The Boccaccio type story ends when the Hildago awakes and sees his wife in bed with Loaysa and goes to his room to get a dagger to kill them. In the Boccaccio story, such an action would trigger the successful fulfillment of wife/lover schemes and thus conclude with poetic justice for the jealous husband. However, when Cervantes' husband enters his room, he faints with grief and distress and, on awakening, sends for his wife's parents as if he were in a spell.  Instead of a comic reversal in which the husband gets what he suspects and thus deserves, the Hildago accepts responsibility in a recognition scene reminiscent of Sophoclean tragedy:  "As human diligence cannot forestall the punishment which divine will chooses to lay upon those who do not place in it all their desires and hopes, it is not to be wondered at that I was defrauded in mine, and that with my own hand I manufactured the poison which is doing away with my life."  When Carrizales admits, "I myself fabricated the house in which I shall die," he announces a short fiction convention that weaves in an out of the form's history--the concluding recognition of characters that they have been trapped in stories of their own making.
When the young wife tries to explain that she has offended her husband only in thought, not in deed, her tongue becomes numb and she faints; the story ends quickly with the Hildago's death and the wife becoming a nun.

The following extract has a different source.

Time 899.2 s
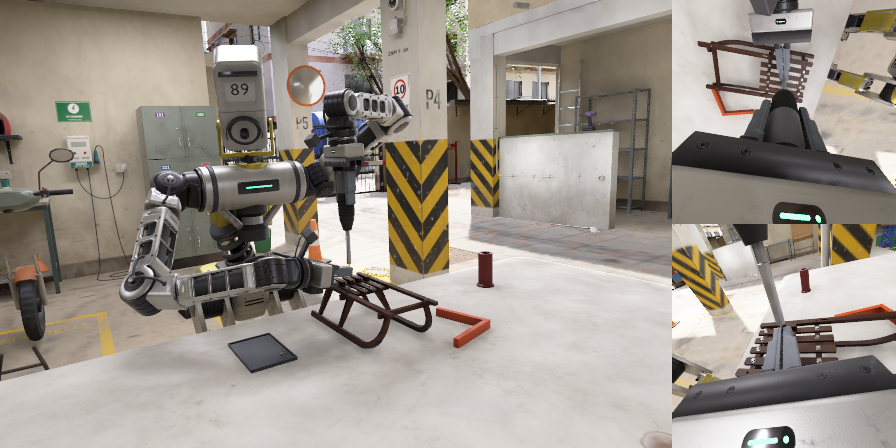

The narrator says he presents this episode as an example of how little trust can be put in keys and walls when the will is left free, concluding, "The only thing I do not know is why Leonora did not make more of an effort to excuse herself and convince the jealous husband how guiltless she had been in that whole affair. But confusion tied her tongue, and the rapidity of her husband's death gave her no opportunity to exonerate herself."
The story thus ends with the realization that thought rather than action is most telling and that whereas actions can be explained, thoughts cannot.  If the novel, exemplified by Cervantes' Don Quixote begins as a satire or parody of the romance, then the short story, exemplified by his Exemplary Novellas, begins as a tension between the demands of plot, which by its very nature is patterned and exemplary, and character, which by its very nature is unpredictable and realistic.  Just as Boccaccio made trivial what had formerly been serious, Cervantes makes serious what Boccaccio made trivial.

Rather than a simple illustration of the foolishness of a jealous husband, Cervantes' story becomes an examination of jealousy as a complex human emotion based on obsessive fantasy.  Just as the husband has tortured himself with jealousy over something that does not exist, he dies in grief over an infidelity that did not take place.  The confusion that ties the tongue of the wife is a result of the "house" that Carrizales has "fabricated."  Because of her artlessness--an artlessness he has encouraged--the young wife has no means to understand the complexities of the events that have occurred. Plotting is beyond her.  
Moreover, the end of the story focuses on the problem of how she has offended her husband not in action but only in thought--a problem that exceeds her ability to explain it.  The ultimate implication of the story--that thought is as powerful as action and the psychological as powerful as the physical--is the central theme that so fascinates Goethe, Tieck, Hoffmann, and the other German Romantics, who, in the early 19th century take the next important step in the development of short fiction.